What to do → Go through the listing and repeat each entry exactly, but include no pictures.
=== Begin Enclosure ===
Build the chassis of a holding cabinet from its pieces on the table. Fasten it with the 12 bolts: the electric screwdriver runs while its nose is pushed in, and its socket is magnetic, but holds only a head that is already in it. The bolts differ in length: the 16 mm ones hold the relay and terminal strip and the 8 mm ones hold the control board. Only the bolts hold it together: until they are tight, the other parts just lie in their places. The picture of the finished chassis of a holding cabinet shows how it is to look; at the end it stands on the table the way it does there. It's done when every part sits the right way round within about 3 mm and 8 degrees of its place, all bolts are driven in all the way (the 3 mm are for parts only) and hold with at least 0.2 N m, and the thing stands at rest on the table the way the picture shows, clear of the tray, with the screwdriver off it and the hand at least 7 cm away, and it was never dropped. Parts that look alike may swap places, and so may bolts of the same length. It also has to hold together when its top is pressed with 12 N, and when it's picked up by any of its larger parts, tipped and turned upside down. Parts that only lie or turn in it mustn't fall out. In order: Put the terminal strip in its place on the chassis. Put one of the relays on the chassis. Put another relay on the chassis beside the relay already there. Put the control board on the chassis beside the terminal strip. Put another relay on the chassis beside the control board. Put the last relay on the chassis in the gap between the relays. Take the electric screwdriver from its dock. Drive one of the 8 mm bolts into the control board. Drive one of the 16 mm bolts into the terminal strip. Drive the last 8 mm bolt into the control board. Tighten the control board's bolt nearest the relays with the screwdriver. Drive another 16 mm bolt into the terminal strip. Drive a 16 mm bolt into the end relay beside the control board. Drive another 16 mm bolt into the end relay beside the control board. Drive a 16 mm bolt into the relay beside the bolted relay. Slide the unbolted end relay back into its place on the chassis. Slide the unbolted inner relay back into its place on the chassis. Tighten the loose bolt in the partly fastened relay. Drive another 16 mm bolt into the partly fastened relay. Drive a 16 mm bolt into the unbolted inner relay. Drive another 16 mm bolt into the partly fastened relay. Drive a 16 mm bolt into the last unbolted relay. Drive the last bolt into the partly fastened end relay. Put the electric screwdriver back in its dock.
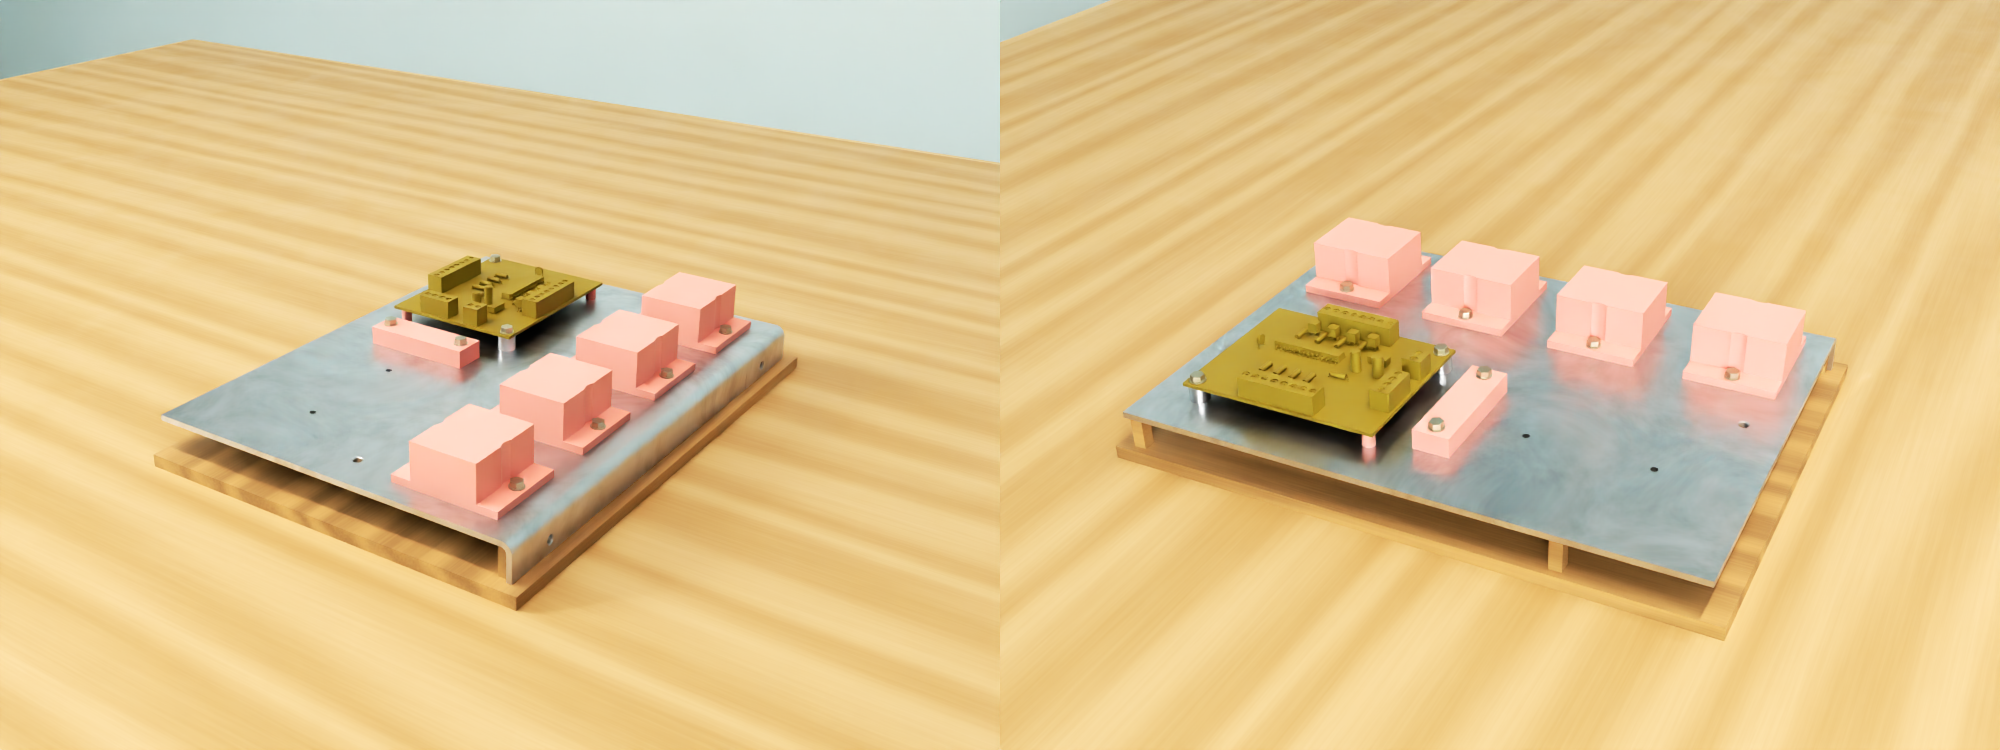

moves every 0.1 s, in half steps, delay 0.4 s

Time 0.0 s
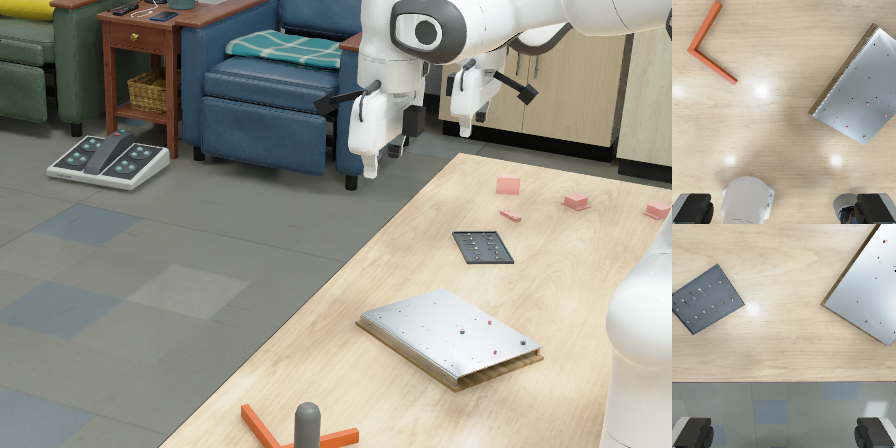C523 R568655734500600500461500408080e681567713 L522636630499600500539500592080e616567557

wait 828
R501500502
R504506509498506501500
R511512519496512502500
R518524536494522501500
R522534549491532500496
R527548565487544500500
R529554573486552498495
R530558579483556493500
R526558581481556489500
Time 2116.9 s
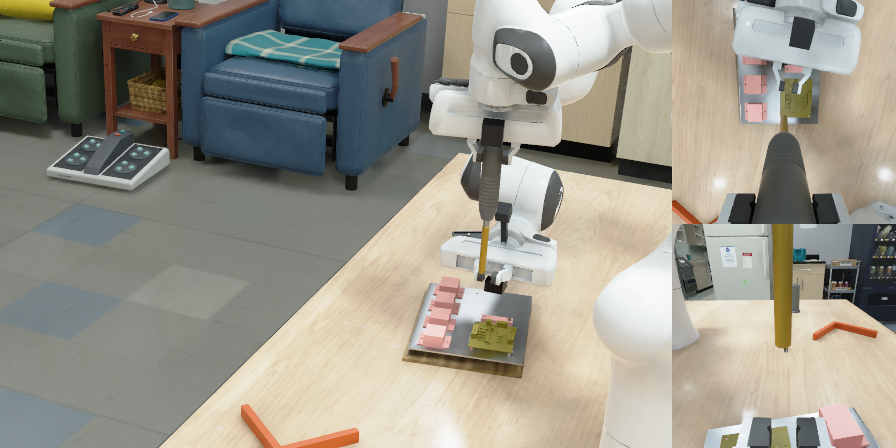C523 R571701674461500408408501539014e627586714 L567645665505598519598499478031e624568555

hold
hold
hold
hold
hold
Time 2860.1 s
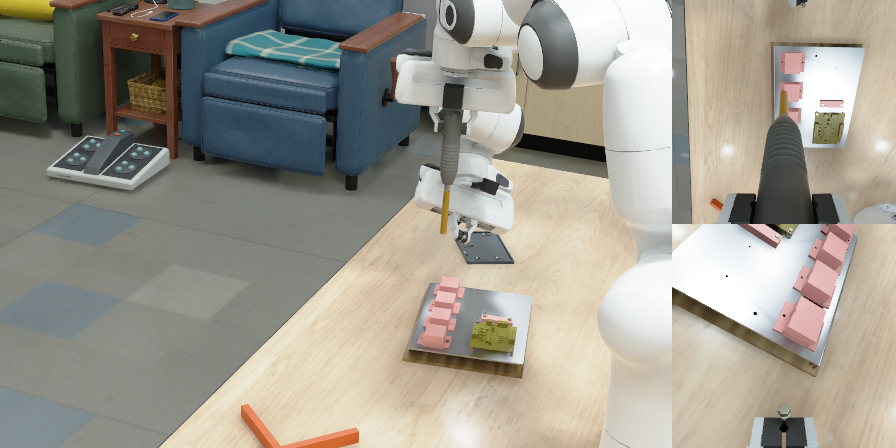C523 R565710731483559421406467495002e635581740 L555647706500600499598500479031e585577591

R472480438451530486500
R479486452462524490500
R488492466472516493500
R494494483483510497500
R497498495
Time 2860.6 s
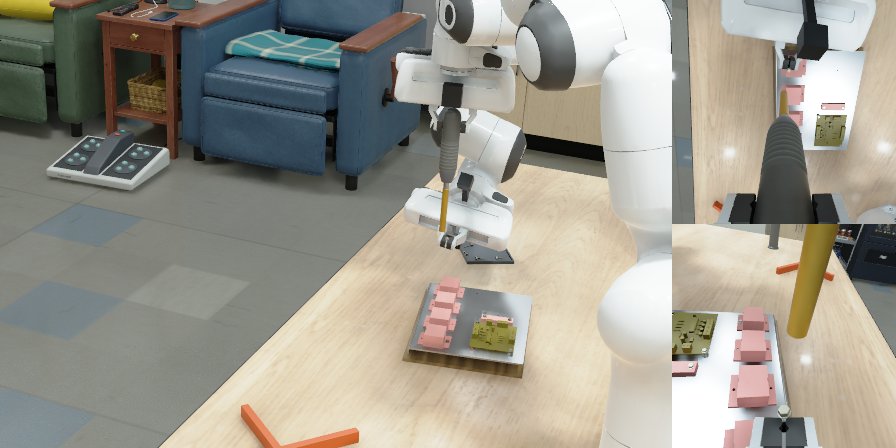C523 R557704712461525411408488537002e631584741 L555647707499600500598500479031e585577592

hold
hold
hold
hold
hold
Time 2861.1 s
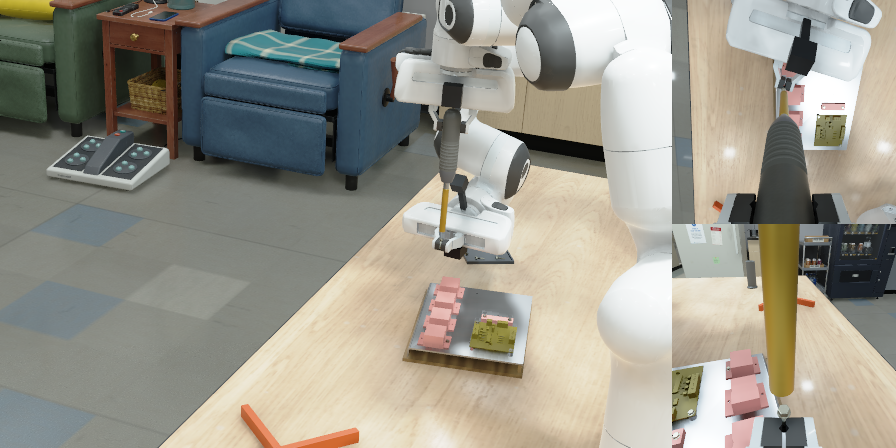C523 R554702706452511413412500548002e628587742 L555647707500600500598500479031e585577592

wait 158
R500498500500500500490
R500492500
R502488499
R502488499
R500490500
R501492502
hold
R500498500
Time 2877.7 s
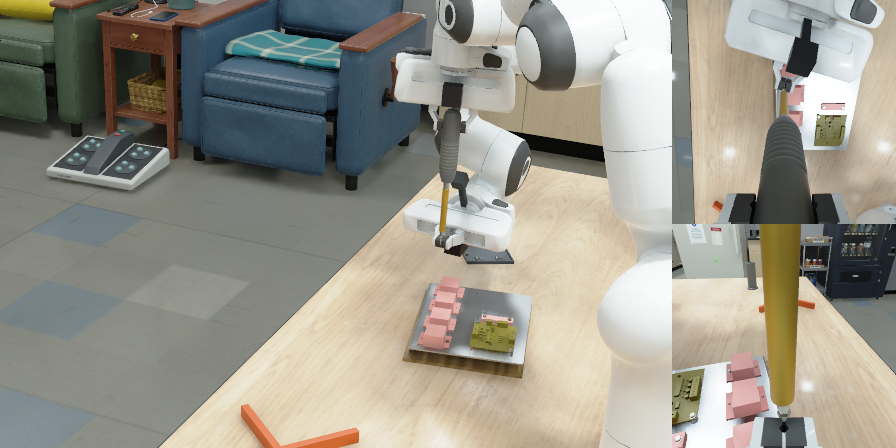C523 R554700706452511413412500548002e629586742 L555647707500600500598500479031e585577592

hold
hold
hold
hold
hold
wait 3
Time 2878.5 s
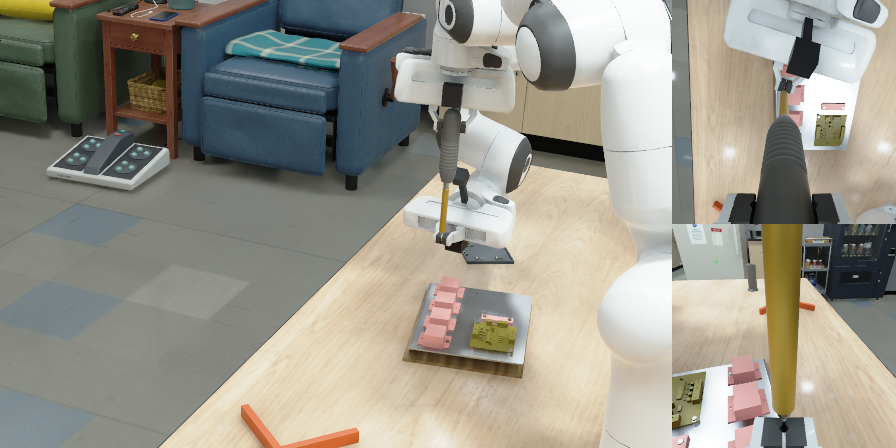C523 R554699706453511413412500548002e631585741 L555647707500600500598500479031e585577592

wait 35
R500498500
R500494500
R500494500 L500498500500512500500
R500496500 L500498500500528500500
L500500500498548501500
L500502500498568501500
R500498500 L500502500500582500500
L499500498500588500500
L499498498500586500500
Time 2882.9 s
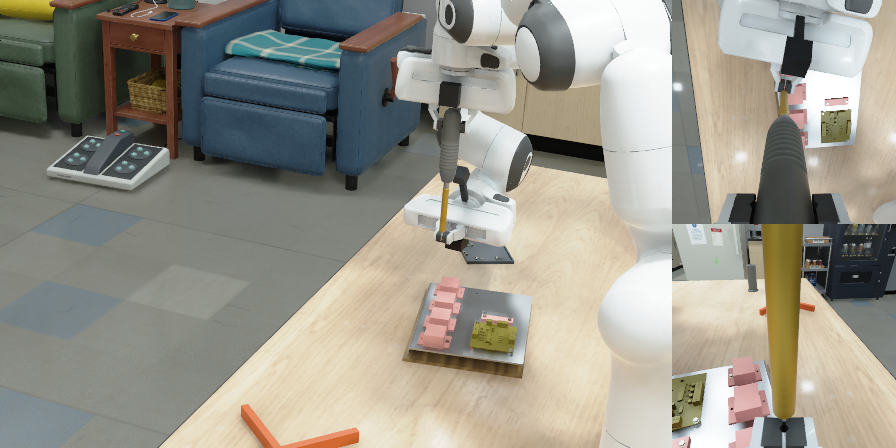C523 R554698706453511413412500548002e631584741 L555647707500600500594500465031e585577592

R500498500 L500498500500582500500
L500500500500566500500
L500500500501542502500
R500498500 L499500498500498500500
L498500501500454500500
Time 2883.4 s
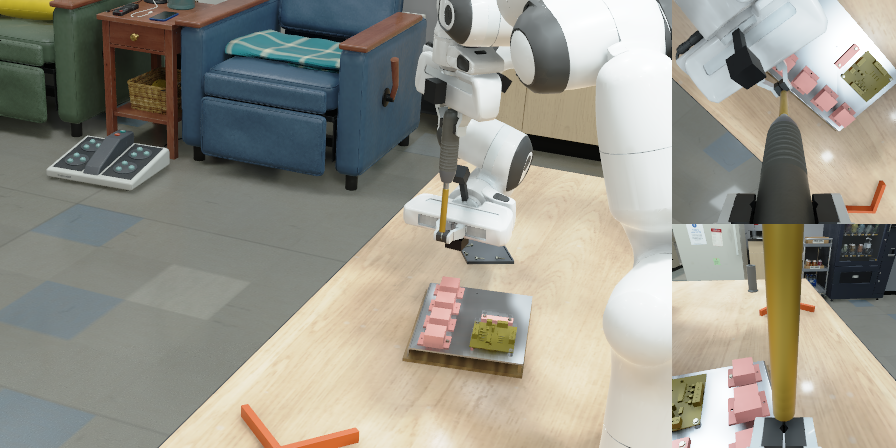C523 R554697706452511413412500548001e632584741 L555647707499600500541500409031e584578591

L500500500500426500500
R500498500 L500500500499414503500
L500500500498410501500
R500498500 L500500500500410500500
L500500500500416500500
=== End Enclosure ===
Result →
Build the chassis of a holding cabinet from its pieces on the table. Fasten it with the 12 bolts: the electric screwdriver runs while its nose is pushed in, and its socket is magnetic, but holds only a head that is already in it. The bolts differ in length: the 16 mm ones hold the relay and terminal strip and the 8 mm ones hold the control board. Only the bolts hold it together: until they are tight, the other parts just lie in their places. The picture of the finished chassis of a holding cabinet shows how it is to look; at the end it stands on the table the way it does there. It's done when every part sits the right way round within about 3 mm and 8 degrees of its place, all bolts are driven in all the way (the 3 mm are for parts only) and hold with at least 0.2 N m, and the thing stands at rest on the table the way the picture shows, clear of the tray, with the screwdriver off it and the hand at least 7 cm away, and it was never dropped. Parts that look alike may swap places, and so may bolts of the same length. It also has to hold together when its top is pressed with 12 N, and when it's picked up by any of its larger parts, tipped and turned upside down. Parts that only lie or turn in it mustn't fall out. In order: Put the terminal strip in its place on the chassis. Put one of the relays on the chassis. Put another relay on the chassis beside the relay already there. Put the control board on the chassis beside the terminal strip. Put another relay on the chassis beside the control board. Put the last relay on the chassis in the gap between the relays. Take the electric screwdriver from its dock. Drive one of the 8 mm bolts into the control board. Drive one of the 16 mm bolts into the terminal strip. Drive the last 8 mm bolt into the control board. Tighten the control board's bolt nearest the relays with the screwdriver. Drive another 16 mm bolt into the terminal strip. Drive a 16 mm bolt into the end relay beside the control board. Drive another 16 mm bolt into the end relay beside the control board. Drive a 16 mm bolt into the relay beside the bolted relay. Slide the unbolted end relay back into its place on the chassis. Slide the unbolted inner relay back into its place on the chassis. Tighten the loose bolt in the partly fastened relay. Drive another 16 mm bolt into the partly fastened relay. Drive a 16 mm bolt into the unbolted inner relay. Drive another 16 mm bolt into the partly fastened relay. Drive a 16 mm bolt into the last unbolted relay. Drive the last bolt into the partly fastened end relay. Put the electric screwdriver back in its dock.

moves every 0.1 s, in half steps, delay 0.4 s

Time 0.0 s
C523 R568655734500600500461500408080e681567713 L522636630499600500539500592080e616567557

wait 828
R501500502
R504506509498506501500
R511512519496512502500
R518524536494522501500
R522534549491532500496
R527548565487544500500
R529554573486552498495
R530558579483556493500
R526558581481556489500
Time 2116.9 s
C523 R571701674461500408408501539014e627586714 L567645665505598519598499478031e624568555

hold
hold
hold
hold
hold
Time 2860.1 s
C523 R565710731483559421406467495002e635581740 L555647706500600499598500479031e585577591

R472480438451530486500
R479486452462524490500
R488492466472516493500
R494494483483510497500
R497498495
Time 2860.6 s
C523 R557704712461525411408488537002e631584741 L555647707499600500598500479031e585577592

hold
hold
hold
hold
hold
Time 2861.1 s
C523 R554702706452511413412500548002e628587742 L555647707500600500598500479031e585577592

wait 158
R500498500500500500490
R500492500
R502488499
R502488499
R500490500
R501492502
hold
R500498500
Time 2877.7 s
C523 R554700706452511413412500548002e629586742 L555647707500600500598500479031e585577592

hold
hold
hold
hold
hold
wait 3
Time 2878.5 s
C523 R554699706453511413412500548002e631585741 L555647707500600500598500479031e585577592

wait 35
R500498500
R500494500
R500494500 L500498500500512500500
R500496500 L500498500500528500500
L500500500498548501500
L500502500498568501500
R500498500 L500502500500582500500
L499500498500588500500
L499498498500586500500
Time 2882.9 s
C523 R554698706453511413412500548002e631584741 L555647707500600500594500465031e585577592

R500498500 L500498500500582500500
L500500500500566500500
L500500500501542502500
R500498500 L499500498500498500500
L498500501500454500500
Time 2883.4 s
C523 R554697706452511413412500548001e632584741 L555647707499600500541500409031e584578591

L500500500500426500500
R500498500 L500500500499414503500
L500500500498410501500
R500498500 L500500500500410500500
L500500500500416500500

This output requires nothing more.